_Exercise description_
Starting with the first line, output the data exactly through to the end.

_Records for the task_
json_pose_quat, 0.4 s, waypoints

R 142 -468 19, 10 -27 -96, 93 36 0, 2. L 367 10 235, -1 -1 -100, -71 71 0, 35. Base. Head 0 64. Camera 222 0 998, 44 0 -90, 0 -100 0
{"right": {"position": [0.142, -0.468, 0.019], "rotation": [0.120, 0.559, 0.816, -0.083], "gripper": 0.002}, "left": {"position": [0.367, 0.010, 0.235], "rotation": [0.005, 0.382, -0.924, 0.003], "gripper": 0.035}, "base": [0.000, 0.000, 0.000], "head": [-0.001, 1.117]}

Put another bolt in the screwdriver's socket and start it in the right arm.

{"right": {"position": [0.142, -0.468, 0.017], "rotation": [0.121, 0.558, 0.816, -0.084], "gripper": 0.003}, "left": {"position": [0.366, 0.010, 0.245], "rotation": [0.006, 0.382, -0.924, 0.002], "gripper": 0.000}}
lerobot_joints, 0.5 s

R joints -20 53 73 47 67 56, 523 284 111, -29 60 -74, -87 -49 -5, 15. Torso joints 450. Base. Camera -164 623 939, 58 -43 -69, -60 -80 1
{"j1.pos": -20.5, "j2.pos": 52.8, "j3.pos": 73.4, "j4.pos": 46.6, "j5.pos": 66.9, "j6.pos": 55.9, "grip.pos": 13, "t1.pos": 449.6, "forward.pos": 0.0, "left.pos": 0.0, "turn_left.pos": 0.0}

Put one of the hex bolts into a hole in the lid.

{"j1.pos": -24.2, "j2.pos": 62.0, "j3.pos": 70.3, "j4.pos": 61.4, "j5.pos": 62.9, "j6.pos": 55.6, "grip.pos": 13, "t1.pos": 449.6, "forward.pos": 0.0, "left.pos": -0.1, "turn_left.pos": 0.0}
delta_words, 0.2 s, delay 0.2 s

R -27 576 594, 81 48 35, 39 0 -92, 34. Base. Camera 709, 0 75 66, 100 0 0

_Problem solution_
json_pose_quat, 0.4 s, waypoints

R 142 -468 19, 10 -27 -96, 93 36 0, 2. L 367 10 235, -1 -1 -100, -71 71 0, 35. Base. Head 0 64. Camera 222 0 998, 44 0 -90, 0 -100 0
{"right": {"position": [0.142, -0.468, 0.019], "rotation": [0.120, 0.559, 0.816, -0.083], "gripper": 0.002}, "left": {"position": [0.367, 0.010, 0.235], "rotation": [0.005, 0.382, -0.924, 0.003], "gripper": 0.035}, "base": [0.000, 0.000, 0.000], "head": [-0.001, 1.117]}

Put another bolt in the screwdriver's socket and start it in the right arm.

{"right": {"position": [0.142, -0.468, 0.017], "rotation": [0.121, 0.558, 0.816, -0.084], "gripper": 0.003}, "left": {"position": [0.366, 0.010, 0.245], "rotation": [0.006, 0.382, -0.924, 0.002], "gripper": 0.000}}
lerobot_joints, 0.5 s

R joints -20 53 73 47 67 56, 523 284 111, -29 60 -74, -87 -49 -5, 15. Torso joints 450. Base. Camera -164 623 939, 58 -43 -69, -60 -80 1
{"j1.pos": -20.5, "j2.pos": 52.8, "j3.pos": 73.4, "j4.pos": 46.6, "j5.pos": 66.9, "j6.pos": 55.9, "grip.pos": 13, "t1.pos": 449.6, "forward.pos": 0.0, "left.pos": 0.0, "turn_left.pos": 0.0}

Put one of the hex bolts into a hole in the lid.

{"j1.pos": -24.2, "j2.pos": 62.0, "j3.pos": 70.3, "j4.pos": 61.4, "j5.pos": 62.9, "j6.pos": 55.6, "grip.pos": 13, "t1.pos": 449.6, "forward.pos": 0.0, "left.pos": -0.1, "turn_left.pos": 0.0}
delta_words, 0.2 s, delay 0.2 s

R -27 576 594, 81 48 35, 39 0 -92, 34. Base. Camera 709, 0 75 66, 100 0 0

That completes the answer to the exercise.